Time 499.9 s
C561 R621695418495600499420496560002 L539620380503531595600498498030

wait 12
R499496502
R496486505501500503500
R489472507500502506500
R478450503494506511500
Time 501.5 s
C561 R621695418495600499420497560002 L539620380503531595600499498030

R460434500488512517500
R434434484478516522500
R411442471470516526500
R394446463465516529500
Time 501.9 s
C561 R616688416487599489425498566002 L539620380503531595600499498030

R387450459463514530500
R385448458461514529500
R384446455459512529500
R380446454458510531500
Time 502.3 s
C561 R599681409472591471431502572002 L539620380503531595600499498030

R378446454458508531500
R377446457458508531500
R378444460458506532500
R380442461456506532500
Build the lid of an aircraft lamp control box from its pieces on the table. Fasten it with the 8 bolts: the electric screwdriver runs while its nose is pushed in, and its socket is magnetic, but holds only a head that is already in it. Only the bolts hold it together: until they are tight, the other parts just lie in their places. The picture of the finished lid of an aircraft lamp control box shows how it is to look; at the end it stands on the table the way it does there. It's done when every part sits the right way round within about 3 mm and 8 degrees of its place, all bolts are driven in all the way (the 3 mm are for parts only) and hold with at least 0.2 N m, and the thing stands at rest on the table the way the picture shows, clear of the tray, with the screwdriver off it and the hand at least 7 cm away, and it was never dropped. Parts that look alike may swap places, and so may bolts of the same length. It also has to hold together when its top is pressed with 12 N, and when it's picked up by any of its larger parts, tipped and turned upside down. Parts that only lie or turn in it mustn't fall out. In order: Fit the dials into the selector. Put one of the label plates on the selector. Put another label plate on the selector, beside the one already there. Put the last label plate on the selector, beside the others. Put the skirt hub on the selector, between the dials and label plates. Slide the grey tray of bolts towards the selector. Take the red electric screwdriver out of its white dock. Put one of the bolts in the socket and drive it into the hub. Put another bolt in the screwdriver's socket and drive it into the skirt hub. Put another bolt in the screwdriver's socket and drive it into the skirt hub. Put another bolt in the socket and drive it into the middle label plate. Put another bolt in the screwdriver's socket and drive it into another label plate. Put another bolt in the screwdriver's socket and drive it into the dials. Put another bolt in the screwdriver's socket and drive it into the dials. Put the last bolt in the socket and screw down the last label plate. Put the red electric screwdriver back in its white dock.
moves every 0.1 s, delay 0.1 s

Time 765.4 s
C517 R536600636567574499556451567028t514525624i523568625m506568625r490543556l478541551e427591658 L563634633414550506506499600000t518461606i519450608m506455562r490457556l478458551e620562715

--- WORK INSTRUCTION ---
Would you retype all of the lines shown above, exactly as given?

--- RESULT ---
Time 499.9 s
C561 R621695418495600499420496560002 L539620380503531595600498498030

wait 12
R499496502
R496486505501500503500
R489472507500502506500
R478450503494506511500
Time 501.5 s
C561 R621695418495600499420497560002 L539620380503531595600499498030

R460434500488512517500
R434434484478516522500
R411442471470516526500
R394446463465516529500
Time 501.9 s
C561 R616688416487599489425498566002 L539620380503531595600499498030

R387450459463514530500
R385448458461514529500
R384446455459512529500
R380446454458510531500
Time 502.3 s
C561 R599681409472591471431502572002 L539620380503531595600499498030

R378446454458508531500
R377446457458508531500
R378444460458506532500
R380442461456506532500
Build the lid of an aircraft lamp control box from its pieces on the table. Fasten it with the 8 bolts: the electric screwdriver runs while its nose is pushed in, and its socket is magnetic, but holds only a head that is already in it. Only the bolts hold it together: until they are tight, the other parts just lie in their places. The picture of the finished lid of an aircraft lamp control box shows how it is to look; at the end it stands on the table the way it does there. It's done when every part sits the right way round within about 3 mm and 8 degrees of its place, all bolts are driven in all the way (the 3 mm are for parts only) and hold with at least 0.2 N m, and the thing stands at rest on the table the way the picture shows, clear of the tray, with the screwdriver off it and the hand at least 7 cm away, and it was never dropped. Parts that look alike may swap places, and so may bolts of the same length. It also has to hold together when its top is pressed with 12 N, and when it's picked up by any of its larger parts, tipped and turned upside down. Parts that only lie or turn in it mustn't fall out. In order: Fit the dials into the selector. Put one of the label plates on the selector. Put another label plate on the selector, beside the one already there. Put the last label plate on the selector, beside the others. Put the skirt hub on the selector, between the dials and label plates. Slide the grey tray of bolts towards the selector. Take the red electric screwdriver out of its white dock. Put one of the bolts in the socket and drive it into the hub. Put another bolt in the screwdriver's socket and drive it into the skirt hub. Put another bolt in the screwdriver's socket and drive it into the skirt hub. Put another bolt in the socket and drive it into the middle label plate. Put another bolt in the screwdriver's socket and drive it into another label plate. Put another bolt in the screwdriver's socket and drive it into the dials. Put another bolt in the screwdriver's socket and drive it into the dials. Put the last bolt in the socket and screw down the last label plate. Put the red electric screwdriver back in its white dock.
moves every 0.1 s, delay 0.1 s

Time 765.4 s
C517 R536600636567574499556451567028t514525624i523568625m506568625r490543556l478541551e427591658 L563634633414550506506499600000t518461606i519450608m506455562r490457556l478458551e620562715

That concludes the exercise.